L’IA aura toutes sortes d’effets sur nos sociétés dans les années à venir. Nous ressentons déjà certains de ces effets – par exemple, l’utilisation de générateurs de textes ou d’images par l’IA dans le domaine de la création et ailleurs – mais nous ne pouvons qu’en deviner beaucoup d’autres, en particulier ceux qui sont plus fondamentaux. Ici, à EUvsDisinfo, nous nous intéressons principalement à l’interaction entre l’IA et la manipulation de l’information. Entretien avec le Dr Benjamin Lange, éthicien de l’IA, sur les menaces que l’IA fait peser sur la désinformation, mais aussi sur les solutions possibles qu’elle offre pour atténuer ces risques.
Source — EUvsDiSiNFO — 11 août 2023 —
EUvsDisinfo: Monsieur Lange, vous êtes éthicien et travaillez sur l’IA et la désinformation, entre autres. Qu’est-ce que cela signifie concrètement? Que fait un éthicien traitant de ces sujets?
Dr Benjamin Lange : En tant qu’éthicien, on pourrait dire que je porte deux chapeaux. Le premier est un chapeau d’universitaire. J’axe mes recherches en philosophie sur la désinformation et l’IA. J’examine par exemple les divers dommages que risque de causer la lutte contre la désinformation, d’un point de vue éthique. Même si tout le monde s’entend pour dire qu’il faut endiguer et réduire la désinformation, en particulier lorsqu’elle implique de grands acteurs tels que les états, il y a des méthodes plus ou moins appropriées pour le faire, au regard de l’éthique.
Dans une autre partie de mes recherches, je me penche sur la meilleure façon de conceptualiser ce qu’est la désinformation et je porte une attention particulière à la mise en œuvre de nos mécanismes de détection. L’analyse conceptuelle employée en philosophie peut s’avérer très utile dans ce contexte et contribuer à améliorer notre compréhension du phénomène.
Mon second chapeau a plutôt à voir avec l’application.

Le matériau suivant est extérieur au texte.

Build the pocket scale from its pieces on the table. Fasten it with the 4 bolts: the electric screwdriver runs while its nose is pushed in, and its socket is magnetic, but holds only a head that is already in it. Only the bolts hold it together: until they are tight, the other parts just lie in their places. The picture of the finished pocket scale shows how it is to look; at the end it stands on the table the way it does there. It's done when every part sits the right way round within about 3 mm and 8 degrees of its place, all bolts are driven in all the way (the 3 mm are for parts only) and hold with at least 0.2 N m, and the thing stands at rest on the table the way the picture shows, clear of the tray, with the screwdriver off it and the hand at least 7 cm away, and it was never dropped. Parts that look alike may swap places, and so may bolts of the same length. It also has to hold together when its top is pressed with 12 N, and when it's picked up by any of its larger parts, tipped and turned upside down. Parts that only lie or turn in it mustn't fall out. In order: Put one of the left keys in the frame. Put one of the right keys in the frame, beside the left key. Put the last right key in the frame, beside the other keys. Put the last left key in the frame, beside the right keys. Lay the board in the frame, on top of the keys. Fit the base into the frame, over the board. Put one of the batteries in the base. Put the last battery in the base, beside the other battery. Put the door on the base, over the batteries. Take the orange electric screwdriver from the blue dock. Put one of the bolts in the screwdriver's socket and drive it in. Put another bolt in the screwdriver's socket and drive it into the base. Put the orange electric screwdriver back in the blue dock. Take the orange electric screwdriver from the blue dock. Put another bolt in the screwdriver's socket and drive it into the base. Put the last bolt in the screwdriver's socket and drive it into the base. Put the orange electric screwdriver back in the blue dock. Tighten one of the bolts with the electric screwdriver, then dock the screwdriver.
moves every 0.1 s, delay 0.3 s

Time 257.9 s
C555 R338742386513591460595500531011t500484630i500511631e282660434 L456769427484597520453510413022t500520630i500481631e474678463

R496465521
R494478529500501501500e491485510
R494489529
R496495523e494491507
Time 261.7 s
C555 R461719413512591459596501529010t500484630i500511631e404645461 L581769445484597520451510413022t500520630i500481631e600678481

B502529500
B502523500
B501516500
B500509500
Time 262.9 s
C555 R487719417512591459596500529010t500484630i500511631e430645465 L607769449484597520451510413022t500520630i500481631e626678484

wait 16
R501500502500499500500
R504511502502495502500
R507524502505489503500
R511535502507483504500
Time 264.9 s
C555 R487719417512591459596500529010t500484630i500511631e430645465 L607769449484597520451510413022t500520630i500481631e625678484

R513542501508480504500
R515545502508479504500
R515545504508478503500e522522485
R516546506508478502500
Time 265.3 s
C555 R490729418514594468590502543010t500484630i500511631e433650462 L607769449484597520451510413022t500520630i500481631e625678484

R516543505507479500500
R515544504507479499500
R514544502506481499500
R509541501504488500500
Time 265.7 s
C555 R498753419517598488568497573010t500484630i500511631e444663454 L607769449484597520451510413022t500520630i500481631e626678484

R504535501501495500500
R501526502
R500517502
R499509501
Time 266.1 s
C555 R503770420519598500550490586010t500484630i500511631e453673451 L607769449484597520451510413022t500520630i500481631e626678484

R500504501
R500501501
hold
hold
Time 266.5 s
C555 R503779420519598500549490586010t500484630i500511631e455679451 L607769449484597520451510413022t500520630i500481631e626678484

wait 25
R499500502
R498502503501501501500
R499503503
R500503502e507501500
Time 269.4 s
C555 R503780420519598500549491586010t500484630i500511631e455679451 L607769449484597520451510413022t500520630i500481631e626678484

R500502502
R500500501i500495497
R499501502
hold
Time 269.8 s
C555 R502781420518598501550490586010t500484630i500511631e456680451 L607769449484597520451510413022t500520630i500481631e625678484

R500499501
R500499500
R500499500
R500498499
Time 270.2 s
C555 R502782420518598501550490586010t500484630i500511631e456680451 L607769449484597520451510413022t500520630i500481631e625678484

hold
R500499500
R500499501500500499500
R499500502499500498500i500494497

Dans le cadre de mon rôle de conseiller en éthique, j’ai aidé des organisations dédiées à déboulonner, à endiguer et à combattre la désinformation à le faire de telle sorte que la lutte soit fondée sur des principes éthiques sains et que les analystes puissent plus facilement gérer les zones grises requérant une grande dose de jugement critique. Mon travail peut alors impliquer de mettre au point des cadres de référence et des boîtes à outils pour guider les décisions ou les délibérations dans les situations épineuses; d’aider autrui à conceptualiser la désinformation et à imbriquer le concept obtenu dans les chaînes de détection; ou de concevoir un processus pour nous aider à mieux évaluer la proportionnalité des mesures employées pour lutter contre la désinformation.
EUvsDisinfo: L’IA aura toutes sortes d’effets sur nos sociétés dans les années à venir. Nous en avons déjà vu certains — les générateurs de texte et d’image propulsés par l’IA sont notamment utilisés pour le travail créatif et ailleurs — mais nous ne pouvons que deviner ce qui nous attend, en particulier les changements plus fondamentaux. Chez EUvsDisinfo, nous nous intéressons surtout à l’influence de l’IA sur l’infox et de l’infox sur l’IA. Pourriez-vous expliquer en un éclair l’état actuel des réflexions à ce sujet à nos lecteurs et lectrices? Qu’est-ce qui devrait nous inquiéter? À quoi devrions-nous porter attention?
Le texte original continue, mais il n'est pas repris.